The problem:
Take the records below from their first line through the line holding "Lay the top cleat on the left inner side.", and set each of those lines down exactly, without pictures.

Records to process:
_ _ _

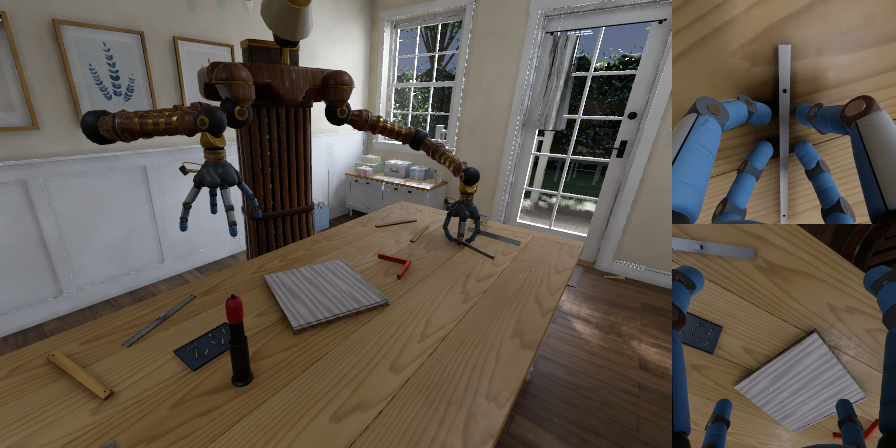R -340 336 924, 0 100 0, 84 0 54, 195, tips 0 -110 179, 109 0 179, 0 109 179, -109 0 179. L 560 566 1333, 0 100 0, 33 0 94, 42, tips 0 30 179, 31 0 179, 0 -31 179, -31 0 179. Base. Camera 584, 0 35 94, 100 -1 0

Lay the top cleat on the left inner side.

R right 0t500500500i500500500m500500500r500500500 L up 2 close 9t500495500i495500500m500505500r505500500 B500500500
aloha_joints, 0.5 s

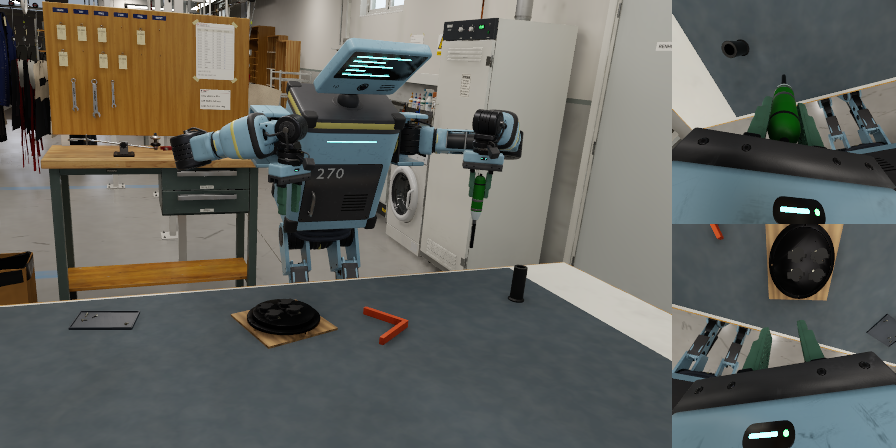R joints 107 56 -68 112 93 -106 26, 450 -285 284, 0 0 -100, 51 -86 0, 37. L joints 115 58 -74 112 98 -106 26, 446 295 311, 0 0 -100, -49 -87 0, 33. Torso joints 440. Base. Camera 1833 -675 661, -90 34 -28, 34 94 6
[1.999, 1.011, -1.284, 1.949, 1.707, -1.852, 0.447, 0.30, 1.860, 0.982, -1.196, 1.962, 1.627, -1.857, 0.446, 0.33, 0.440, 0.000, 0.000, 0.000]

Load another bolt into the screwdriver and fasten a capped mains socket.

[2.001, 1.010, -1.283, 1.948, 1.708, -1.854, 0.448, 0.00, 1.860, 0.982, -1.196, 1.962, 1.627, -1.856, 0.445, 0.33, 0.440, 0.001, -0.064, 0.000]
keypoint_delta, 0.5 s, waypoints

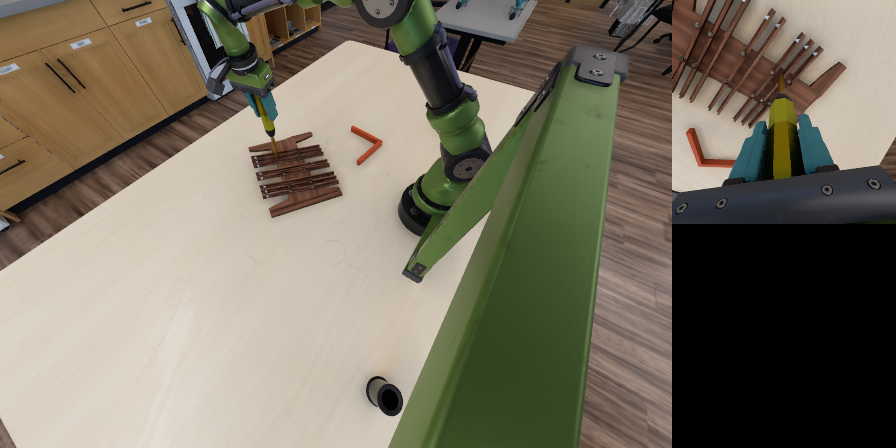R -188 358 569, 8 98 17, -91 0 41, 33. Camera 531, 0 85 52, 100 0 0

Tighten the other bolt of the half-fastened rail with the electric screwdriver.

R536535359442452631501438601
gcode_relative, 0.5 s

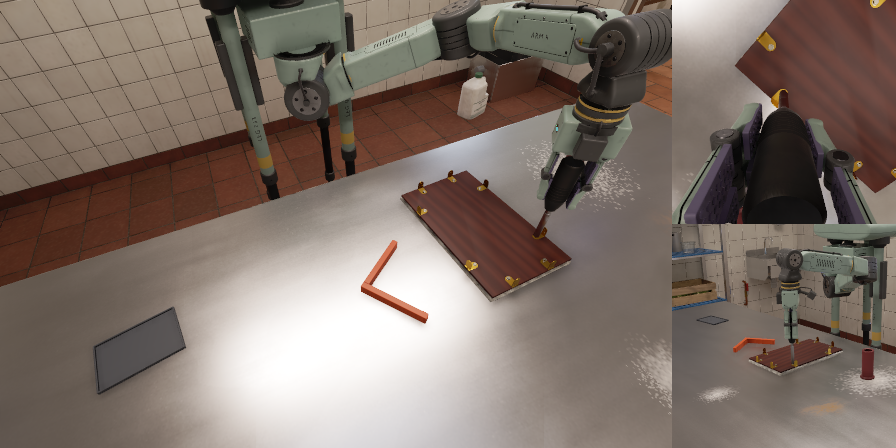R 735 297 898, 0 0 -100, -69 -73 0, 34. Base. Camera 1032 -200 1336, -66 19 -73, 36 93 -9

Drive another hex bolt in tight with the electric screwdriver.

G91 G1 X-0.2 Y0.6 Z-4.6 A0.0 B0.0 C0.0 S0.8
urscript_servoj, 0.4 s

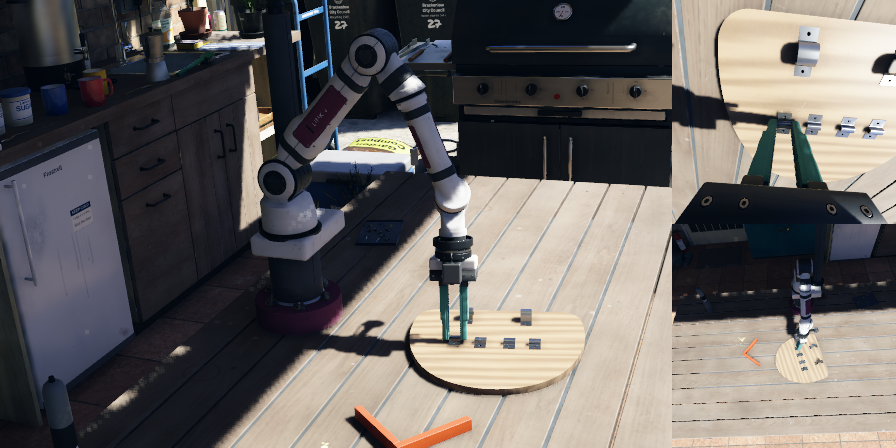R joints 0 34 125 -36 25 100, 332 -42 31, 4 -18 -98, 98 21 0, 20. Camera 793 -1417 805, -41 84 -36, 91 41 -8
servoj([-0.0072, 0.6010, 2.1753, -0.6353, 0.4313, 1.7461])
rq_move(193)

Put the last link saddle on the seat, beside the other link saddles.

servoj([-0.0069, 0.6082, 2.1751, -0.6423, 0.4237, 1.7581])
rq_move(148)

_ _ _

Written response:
R -340 336 924, 0 100 0, 84 0 54, 195, tips 0 -110 179, 109 0 179, 0 109 179, -109 0 179. L 560 566 1333, 0 100 0, 33 0 94, 42, tips 0 30 179, 31 0 179, 0 -31 179, -31 0 179. Base. Camera 584, 0 35 94, 100 -1 0

Lay the top cleat on the left inner side.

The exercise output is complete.